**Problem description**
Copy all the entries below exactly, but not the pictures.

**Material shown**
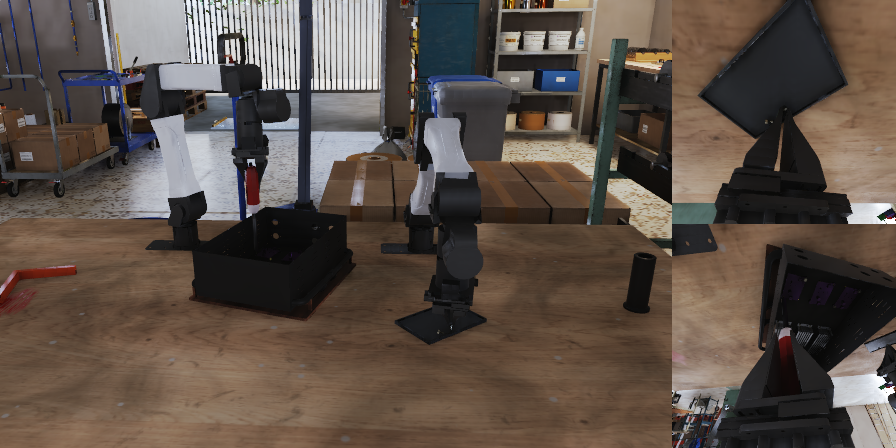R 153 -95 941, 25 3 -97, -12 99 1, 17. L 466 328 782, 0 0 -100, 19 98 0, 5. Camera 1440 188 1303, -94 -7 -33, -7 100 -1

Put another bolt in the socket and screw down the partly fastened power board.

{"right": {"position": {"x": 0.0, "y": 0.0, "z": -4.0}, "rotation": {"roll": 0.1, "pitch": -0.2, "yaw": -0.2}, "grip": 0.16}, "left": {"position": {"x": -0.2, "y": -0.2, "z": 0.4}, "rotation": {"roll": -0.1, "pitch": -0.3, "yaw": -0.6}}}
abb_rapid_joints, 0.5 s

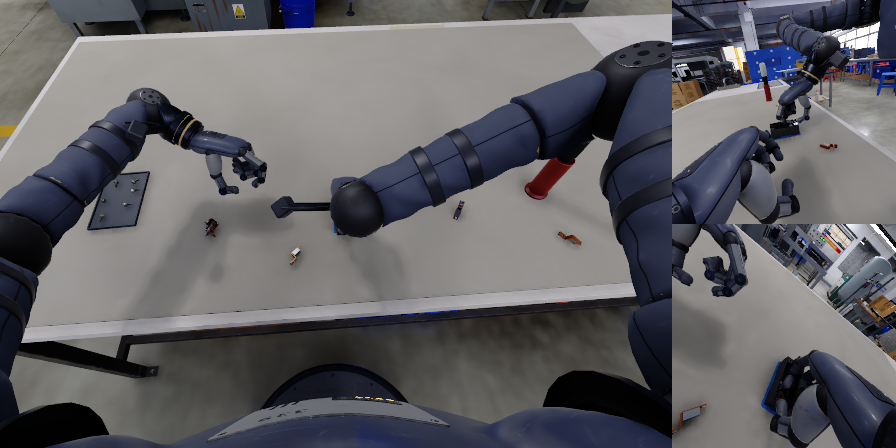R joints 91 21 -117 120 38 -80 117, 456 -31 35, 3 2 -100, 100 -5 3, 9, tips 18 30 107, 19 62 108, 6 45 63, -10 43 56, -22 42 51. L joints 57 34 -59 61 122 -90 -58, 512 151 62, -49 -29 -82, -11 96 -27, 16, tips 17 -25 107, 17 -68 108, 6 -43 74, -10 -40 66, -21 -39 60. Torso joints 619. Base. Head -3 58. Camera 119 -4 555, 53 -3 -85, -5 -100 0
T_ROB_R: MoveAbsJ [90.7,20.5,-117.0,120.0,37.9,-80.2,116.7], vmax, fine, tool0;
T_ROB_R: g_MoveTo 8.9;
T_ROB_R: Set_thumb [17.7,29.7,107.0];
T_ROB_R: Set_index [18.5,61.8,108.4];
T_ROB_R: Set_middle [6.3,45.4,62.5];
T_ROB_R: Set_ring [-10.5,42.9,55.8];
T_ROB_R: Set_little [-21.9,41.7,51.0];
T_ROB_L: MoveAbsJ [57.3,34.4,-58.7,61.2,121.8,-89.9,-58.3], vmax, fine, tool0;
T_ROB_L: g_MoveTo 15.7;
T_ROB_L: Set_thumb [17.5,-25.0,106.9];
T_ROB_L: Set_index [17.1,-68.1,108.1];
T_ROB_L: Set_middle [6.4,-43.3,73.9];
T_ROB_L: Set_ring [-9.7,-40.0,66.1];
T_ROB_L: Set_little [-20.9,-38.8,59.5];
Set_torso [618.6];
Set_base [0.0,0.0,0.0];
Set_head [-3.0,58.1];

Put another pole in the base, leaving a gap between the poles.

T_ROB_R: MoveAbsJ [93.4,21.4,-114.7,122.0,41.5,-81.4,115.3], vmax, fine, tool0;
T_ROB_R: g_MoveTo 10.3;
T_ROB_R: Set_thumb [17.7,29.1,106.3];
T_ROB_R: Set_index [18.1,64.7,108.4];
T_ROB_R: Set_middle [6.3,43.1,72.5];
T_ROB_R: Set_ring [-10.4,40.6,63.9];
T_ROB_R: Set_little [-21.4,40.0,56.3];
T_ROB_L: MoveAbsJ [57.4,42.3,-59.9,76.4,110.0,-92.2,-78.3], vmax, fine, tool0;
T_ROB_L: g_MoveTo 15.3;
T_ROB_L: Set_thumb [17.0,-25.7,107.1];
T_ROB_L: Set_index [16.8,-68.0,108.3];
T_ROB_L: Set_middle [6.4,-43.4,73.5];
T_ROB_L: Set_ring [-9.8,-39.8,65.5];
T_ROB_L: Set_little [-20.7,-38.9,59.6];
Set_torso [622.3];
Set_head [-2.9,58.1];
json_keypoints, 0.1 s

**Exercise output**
R 153 -95 941, 25 3 -97, -12 99 1, 17. L 466 328 782, 0 0 -100, 19 98 0, 5. Camera 1440 188 1303, -94 -7 -33, -7 100 -1

Put another bolt in the socket and screw down the partly fastened power board.

{"right": {"position": {"x": 0.0, "y": 0.0, "z": -4.0}, "rotation": {"roll": 0.1, "pitch": -0.2, "yaw": -0.2}, "grip": 0.16}, "left": {"position": {"x": -0.2, "y": -0.2, "z": 0.4}, "rotation": {"roll": -0.1, "pitch": -0.3, "yaw": -0.6}}}
abb_rapid_joints, 0.5 s

R joints 91 21 -117 120 38 -80 117, 456 -31 35, 3 2 -100, 100 -5 3, 9, tips 18 30 107, 19 62 108, 6 45 63, -10 43 56, -22 42 51. L joints 57 34 -59 61 122 -90 -58, 512 151 62, -49 -29 -82, -11 96 -27, 16, tips 17 -25 107, 17 -68 108, 6 -43 74, -10 -40 66, -21 -39 60. Torso joints 619. Base. Head -3 58. Camera 119 -4 555, 53 -3 -85, -5 -100 0
T_ROB_R: MoveAbsJ [90.7,20.5,-117.0,120.0,37.9,-80.2,116.7], vmax, fine, tool0;
T_ROB_R: g_MoveTo 8.9;
T_ROB_R: Set_thumb [17.7,29.7,107.0];
T_ROB_R: Set_index [18.5,61.8,108.4];
T_ROB_R: Set_middle [6.3,45.4,62.5];
T_ROB_R: Set_ring [-10.5,42.9,55.8];
T_ROB_R: Set_little [-21.9,41.7,51.0];
T_ROB_L: MoveAbsJ [57.3,34.4,-58.7,61.2,121.8,-89.9,-58.3], vmax, fine, tool0;
T_ROB_L: g_MoveTo 15.7;
T_ROB_L: Set_thumb [17.5,-25.0,106.9];
T_ROB_L: Set_index [17.1,-68.1,108.1];
T_ROB_L: Set_middle [6.4,-43.3,73.9];
T_ROB_L: Set_ring [-9.7,-40.0,66.1];
T_ROB_L: Set_little [-20.9,-38.8,59.5];
Set_torso [618.6];
Set_base [0.0,0.0,0.0];
Set_head [-3.0,58.1];

Put another pole in the base, leaving a gap between the poles.

T_ROB_R: MoveAbsJ [93.4,21.4,-114.7,122.0,41.5,-81.4,115.3], vmax, fine, tool0;
T_ROB_R: g_MoveTo 10.3;
T_ROB_R: Set_thumb [17.7,29.1,106.3];
T_ROB_R: Set_index [18.1,64.7,108.4];
T_ROB_R: Set_middle [6.3,43.1,72.5];
T_ROB_R: Set_ring [-10.4,40.6,63.9];
T_ROB_R: Set_little [-21.4,40.0,56.3];
T_ROB_L: MoveAbsJ [57.4,42.3,-59.9,76.4,110.0,-92.2,-78.3], vmax, fine, tool0;
T_ROB_L: g_MoveTo 15.3;
T_ROB_L: Set_thumb [17.0,-25.7,107.1];
T_ROB_L: Set_index [16.8,-68.0,108.3];
T_ROB_L: Set_middle [6.4,-43.4,73.5];
T_ROB_L: Set_ring [-9.8,-39.8,65.5];
T_ROB_L: Set_little [-20.7,-38.9,59.6];
Set_torso [622.3];
Set_head [-2.9,58.1];
json_keypoints, 0.1 s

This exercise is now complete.